At the beginning of the 20th century, Albert Einstein (1879-1955) proposed a series of connected theories on relativity, including special relativity and general relativity. These theories revolutionized the field of physics and are some of the most influential and celebrated developments in modern science. Alongside quantum mechanics, the theories of relativity are central to modern physics.

Einstein published his theory of special relativity in several papers in 1905. This theory concerns the relationship between space and time, describing characteristics of light that contradict everyday experience but have been supported by countless experiments on subatomic particles and fast-moving objects. The famous E=MC2 equation summarizes the major principles of this theory, which states that energy is equal to mass multiplied by the speed of light squared. Einstein showed that the speed of light is a constant, and that mass and energy are different forms of the same thing. As a moving object’s speed increases, the passage of time affecting the object slows, and the object’s mass increases. These revelations pertain to many of the futuristic technologies that Kaku discusses in Physics of the Impossible, particularly faster-than-light travel (Chapter 11). Einstein published his theory of general relativity in a series of papers in 1915. General relativity relates to gravity, one of the four fundamental forces of the universe that affects phenomena on a macro scale. This theory describes gravity as a geometric phenomenon arising from curvature in the fabric of space-time. Countless observations of the cosmos have experimentally verified this theory.

A single theory to unify the four fundamental forces of the universe (gravity, electromagnetism, strong nuclear force, and weak nuclear force), providing a framework that includes all the known laws of physics, remains undiscovered, though many great scientific minds throughout history have attempted to develop a convincing model. One of the most significant individuals to bring the concept of a theory of everything into the public consciousness was Einstein, who died before completing his attempt to unify theories of relativity with quantum mechanics. Reports on Einstein’s last unfinished theory inspired Kaku to pursue a career in science, and one of his primary professional goals as a physicist is to contribute to the completion of a theory of everything through his work on string field theory. A theory of everything would provide unparalleled insight into the fundamental truths and characteristics of the universe, and allow physicists to make accurate predictions about the boundaries of possibility.

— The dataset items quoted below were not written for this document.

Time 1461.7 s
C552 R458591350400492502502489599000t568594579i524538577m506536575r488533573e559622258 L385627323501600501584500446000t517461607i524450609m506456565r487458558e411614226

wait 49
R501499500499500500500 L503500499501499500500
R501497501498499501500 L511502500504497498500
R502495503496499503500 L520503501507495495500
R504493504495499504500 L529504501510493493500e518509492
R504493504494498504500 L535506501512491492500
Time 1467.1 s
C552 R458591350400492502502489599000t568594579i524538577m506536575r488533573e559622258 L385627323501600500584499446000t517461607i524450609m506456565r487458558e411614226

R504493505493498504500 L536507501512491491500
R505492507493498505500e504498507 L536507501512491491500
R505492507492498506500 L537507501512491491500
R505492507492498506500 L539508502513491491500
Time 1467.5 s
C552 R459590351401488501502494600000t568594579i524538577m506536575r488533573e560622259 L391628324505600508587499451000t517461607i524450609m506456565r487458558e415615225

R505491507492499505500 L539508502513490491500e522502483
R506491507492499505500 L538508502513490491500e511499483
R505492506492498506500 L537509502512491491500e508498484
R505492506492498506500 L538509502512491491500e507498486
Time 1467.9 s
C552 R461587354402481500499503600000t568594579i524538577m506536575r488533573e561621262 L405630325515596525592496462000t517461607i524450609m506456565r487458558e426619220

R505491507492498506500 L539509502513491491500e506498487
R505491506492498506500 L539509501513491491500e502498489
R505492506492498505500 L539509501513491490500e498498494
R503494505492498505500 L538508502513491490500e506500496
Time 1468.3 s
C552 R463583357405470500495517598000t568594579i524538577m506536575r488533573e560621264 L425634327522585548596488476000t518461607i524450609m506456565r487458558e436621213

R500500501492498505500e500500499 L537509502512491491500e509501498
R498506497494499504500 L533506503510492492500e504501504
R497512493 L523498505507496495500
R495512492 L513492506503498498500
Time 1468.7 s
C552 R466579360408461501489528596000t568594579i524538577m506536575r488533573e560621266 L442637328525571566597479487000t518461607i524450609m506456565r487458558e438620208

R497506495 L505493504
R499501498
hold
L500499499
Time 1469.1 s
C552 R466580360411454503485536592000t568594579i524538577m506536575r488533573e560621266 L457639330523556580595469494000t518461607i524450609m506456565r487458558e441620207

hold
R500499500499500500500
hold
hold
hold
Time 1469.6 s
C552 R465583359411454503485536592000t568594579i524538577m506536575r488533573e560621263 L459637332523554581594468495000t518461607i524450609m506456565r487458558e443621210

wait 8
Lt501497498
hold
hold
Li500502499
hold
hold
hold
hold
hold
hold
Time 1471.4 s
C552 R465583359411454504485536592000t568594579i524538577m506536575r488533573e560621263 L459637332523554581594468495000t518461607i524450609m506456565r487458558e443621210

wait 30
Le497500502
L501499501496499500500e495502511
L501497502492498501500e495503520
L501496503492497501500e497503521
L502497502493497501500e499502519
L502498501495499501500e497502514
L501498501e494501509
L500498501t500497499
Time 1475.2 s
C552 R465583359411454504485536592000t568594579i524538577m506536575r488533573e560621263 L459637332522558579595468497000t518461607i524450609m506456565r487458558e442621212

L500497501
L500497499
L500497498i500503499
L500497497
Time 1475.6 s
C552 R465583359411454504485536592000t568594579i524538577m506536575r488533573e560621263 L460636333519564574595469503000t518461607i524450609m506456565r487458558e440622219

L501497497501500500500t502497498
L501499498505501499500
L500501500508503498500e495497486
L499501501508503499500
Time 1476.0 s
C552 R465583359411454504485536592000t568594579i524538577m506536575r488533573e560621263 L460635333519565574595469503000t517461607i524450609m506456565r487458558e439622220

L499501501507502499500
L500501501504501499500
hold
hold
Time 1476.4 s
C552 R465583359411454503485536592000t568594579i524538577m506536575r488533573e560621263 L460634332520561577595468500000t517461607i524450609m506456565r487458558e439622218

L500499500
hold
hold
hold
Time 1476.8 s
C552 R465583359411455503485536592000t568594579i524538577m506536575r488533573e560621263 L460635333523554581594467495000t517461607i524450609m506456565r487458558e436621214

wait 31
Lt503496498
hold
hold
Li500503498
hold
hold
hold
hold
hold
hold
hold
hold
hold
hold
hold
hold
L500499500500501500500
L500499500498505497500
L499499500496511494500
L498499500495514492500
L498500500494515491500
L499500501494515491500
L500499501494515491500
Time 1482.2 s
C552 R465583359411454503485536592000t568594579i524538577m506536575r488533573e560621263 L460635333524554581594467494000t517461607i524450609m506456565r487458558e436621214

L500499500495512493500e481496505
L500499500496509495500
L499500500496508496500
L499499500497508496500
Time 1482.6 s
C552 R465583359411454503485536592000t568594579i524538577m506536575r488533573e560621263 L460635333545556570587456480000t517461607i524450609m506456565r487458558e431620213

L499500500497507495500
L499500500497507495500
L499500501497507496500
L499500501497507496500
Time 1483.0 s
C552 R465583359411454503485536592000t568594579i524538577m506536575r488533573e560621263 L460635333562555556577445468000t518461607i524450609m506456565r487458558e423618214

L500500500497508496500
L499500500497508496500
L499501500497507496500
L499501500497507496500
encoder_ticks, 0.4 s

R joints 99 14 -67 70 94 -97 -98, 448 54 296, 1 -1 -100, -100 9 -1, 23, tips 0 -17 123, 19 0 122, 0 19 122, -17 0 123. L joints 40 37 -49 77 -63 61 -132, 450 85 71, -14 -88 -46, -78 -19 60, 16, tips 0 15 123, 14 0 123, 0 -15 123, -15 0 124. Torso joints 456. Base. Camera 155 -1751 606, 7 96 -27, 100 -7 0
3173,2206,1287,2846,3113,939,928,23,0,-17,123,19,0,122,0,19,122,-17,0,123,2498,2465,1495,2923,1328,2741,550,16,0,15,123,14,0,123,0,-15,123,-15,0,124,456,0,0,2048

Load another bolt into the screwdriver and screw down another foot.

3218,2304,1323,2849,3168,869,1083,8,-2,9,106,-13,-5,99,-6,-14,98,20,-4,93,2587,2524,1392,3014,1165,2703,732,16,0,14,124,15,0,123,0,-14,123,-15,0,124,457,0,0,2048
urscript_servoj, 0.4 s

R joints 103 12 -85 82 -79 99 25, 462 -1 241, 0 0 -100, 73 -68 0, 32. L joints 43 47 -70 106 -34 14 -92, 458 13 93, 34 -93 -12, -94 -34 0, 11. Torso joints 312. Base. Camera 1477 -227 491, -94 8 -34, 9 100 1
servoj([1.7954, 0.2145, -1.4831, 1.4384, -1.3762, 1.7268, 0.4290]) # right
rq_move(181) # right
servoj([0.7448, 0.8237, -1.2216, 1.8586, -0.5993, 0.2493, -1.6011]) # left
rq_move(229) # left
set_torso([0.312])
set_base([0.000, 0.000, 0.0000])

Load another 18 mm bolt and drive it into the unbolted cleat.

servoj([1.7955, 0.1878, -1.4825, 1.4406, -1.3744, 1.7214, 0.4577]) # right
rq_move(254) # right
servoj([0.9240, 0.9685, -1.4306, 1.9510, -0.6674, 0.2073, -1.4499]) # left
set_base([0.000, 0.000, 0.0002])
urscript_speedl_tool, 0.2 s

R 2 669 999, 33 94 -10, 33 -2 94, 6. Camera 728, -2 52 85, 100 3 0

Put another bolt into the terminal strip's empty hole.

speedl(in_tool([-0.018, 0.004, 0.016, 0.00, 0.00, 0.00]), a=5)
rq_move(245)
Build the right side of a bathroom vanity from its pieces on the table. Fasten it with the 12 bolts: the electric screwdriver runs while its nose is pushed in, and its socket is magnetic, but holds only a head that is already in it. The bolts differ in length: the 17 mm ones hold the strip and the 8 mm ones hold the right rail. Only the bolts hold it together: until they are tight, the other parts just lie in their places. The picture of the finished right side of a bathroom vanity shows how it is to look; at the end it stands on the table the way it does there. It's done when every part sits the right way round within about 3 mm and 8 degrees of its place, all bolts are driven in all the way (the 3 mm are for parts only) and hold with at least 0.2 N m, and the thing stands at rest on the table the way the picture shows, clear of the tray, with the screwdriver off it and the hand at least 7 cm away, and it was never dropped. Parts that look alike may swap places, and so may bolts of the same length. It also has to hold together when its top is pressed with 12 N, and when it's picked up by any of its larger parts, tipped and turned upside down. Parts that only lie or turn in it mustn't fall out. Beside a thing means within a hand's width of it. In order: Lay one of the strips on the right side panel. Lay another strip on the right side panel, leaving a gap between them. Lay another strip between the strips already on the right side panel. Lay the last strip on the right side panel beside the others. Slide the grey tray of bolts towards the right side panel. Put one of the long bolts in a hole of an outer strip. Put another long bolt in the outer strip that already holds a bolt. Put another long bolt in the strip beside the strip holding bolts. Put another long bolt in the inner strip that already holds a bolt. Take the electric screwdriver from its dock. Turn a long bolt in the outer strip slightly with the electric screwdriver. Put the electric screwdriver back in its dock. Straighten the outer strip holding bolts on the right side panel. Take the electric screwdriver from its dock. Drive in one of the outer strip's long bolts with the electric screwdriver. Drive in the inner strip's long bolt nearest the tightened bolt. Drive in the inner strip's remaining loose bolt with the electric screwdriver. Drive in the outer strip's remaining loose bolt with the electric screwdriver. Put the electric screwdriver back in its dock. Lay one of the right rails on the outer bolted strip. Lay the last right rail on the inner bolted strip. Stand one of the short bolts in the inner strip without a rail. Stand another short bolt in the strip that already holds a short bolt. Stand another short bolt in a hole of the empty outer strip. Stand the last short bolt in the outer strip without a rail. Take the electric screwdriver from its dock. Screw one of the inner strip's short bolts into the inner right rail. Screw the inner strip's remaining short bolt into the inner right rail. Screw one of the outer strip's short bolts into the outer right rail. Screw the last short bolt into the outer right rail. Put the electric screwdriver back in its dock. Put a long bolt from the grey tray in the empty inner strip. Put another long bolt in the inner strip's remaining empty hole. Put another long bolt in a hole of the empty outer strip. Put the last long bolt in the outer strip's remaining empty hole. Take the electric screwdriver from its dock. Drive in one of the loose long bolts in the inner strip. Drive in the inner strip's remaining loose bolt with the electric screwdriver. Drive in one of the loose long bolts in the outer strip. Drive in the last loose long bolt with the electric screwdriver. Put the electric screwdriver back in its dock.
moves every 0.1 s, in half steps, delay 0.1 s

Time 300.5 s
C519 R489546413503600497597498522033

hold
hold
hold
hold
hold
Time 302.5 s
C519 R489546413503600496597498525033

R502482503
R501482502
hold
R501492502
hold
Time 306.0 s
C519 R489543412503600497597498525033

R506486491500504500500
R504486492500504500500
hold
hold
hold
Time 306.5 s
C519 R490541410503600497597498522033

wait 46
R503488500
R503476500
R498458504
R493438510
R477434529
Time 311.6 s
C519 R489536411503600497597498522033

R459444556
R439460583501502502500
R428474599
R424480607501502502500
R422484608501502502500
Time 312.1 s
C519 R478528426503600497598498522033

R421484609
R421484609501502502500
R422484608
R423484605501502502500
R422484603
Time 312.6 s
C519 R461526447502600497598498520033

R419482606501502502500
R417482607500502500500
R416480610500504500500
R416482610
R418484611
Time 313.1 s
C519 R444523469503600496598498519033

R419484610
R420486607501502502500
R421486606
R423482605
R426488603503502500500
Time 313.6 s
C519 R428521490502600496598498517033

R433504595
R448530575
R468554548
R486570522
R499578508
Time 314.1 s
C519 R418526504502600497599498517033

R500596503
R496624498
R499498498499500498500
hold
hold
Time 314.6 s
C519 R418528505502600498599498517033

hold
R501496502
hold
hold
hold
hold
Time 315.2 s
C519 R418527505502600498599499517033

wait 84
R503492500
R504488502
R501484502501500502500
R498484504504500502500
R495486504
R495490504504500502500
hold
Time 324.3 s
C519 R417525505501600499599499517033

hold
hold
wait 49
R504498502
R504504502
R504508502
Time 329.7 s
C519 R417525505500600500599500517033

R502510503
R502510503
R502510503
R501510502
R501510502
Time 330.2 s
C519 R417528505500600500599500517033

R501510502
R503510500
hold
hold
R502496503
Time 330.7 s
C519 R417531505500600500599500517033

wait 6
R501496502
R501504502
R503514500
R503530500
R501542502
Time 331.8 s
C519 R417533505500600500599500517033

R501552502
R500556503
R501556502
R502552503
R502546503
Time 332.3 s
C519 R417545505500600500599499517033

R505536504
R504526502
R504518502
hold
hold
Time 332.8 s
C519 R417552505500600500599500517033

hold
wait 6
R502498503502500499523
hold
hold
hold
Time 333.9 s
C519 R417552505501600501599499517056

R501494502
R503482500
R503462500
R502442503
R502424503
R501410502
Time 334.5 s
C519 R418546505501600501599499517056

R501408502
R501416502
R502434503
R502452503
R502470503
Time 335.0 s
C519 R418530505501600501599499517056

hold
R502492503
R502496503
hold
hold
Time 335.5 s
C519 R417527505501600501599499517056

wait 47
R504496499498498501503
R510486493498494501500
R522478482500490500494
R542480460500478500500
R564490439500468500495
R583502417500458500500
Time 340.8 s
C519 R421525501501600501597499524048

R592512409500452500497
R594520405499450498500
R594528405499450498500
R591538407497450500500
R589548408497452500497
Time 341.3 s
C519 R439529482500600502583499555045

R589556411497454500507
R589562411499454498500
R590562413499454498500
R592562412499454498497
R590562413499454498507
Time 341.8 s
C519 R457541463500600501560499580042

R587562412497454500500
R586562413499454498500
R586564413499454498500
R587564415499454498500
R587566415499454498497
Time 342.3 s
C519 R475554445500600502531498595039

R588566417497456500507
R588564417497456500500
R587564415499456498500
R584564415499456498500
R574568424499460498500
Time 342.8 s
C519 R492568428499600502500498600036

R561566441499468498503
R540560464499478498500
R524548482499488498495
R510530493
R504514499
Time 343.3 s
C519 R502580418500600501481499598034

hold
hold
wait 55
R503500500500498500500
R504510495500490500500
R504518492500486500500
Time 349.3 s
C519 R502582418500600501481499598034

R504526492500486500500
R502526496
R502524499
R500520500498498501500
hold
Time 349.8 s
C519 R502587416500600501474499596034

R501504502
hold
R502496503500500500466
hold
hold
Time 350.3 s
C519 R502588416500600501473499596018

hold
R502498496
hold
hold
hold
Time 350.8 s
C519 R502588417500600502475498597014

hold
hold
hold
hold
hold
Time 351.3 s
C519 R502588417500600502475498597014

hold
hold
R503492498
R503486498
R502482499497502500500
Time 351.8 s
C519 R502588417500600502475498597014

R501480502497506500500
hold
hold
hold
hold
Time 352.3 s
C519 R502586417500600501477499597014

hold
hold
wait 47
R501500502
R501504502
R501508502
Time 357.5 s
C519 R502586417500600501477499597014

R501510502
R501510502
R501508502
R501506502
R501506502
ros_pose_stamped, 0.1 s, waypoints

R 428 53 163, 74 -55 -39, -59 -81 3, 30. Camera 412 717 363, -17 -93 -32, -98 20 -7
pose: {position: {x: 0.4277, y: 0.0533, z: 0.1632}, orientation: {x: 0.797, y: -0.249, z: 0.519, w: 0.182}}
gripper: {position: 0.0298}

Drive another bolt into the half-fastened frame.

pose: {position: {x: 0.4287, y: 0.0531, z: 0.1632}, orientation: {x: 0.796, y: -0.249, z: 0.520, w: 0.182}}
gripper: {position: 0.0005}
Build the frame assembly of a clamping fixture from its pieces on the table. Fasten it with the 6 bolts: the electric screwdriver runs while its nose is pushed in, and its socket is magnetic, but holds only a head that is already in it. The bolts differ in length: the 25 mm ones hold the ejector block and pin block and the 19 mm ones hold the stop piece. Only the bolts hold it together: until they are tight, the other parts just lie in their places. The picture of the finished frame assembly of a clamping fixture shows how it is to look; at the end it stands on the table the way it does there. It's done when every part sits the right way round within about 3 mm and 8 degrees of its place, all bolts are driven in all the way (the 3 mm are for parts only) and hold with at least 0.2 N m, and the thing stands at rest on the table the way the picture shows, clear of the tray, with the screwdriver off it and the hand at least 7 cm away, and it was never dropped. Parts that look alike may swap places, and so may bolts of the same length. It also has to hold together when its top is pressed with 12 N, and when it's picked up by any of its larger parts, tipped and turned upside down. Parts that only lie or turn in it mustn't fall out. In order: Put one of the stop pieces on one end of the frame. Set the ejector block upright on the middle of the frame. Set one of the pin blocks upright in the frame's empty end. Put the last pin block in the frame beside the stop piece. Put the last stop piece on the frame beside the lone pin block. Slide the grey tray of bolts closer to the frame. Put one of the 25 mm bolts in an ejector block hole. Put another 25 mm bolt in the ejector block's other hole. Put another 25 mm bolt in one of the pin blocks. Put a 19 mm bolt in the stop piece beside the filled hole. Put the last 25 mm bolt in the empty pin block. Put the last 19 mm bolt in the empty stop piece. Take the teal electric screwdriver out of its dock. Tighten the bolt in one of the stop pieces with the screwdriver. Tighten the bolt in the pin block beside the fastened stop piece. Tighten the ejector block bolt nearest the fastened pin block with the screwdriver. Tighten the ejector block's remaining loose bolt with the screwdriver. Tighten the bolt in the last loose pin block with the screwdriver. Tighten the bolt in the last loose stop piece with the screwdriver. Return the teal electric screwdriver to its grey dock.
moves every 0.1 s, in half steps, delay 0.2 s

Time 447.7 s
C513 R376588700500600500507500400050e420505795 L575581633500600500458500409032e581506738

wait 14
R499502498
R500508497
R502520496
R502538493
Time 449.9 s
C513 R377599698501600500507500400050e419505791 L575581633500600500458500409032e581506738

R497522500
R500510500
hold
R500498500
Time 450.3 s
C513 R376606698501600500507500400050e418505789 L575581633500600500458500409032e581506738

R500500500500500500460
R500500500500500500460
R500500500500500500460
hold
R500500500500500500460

The field of physics that studies energy, entropy, and temperature is thermodynamics. It was developed alongside and partly due to the quest for a perpetual motion machine (Chapter 14). Four laws define the parameters and characteristics of thermodynamic systems. The first law is that energy cannot be created or destroyed. The second law is that total entropy (disorder) always increases. The third law is that entropy in a system reaches a constant value as the system approaches absolute zero. The zeroth law was added later, but it is the foundation of the other three laws and defines thermal equilibrium. Thermodynamics is key to understanding how energy and matter interact and thus is relevant to many different branches of science.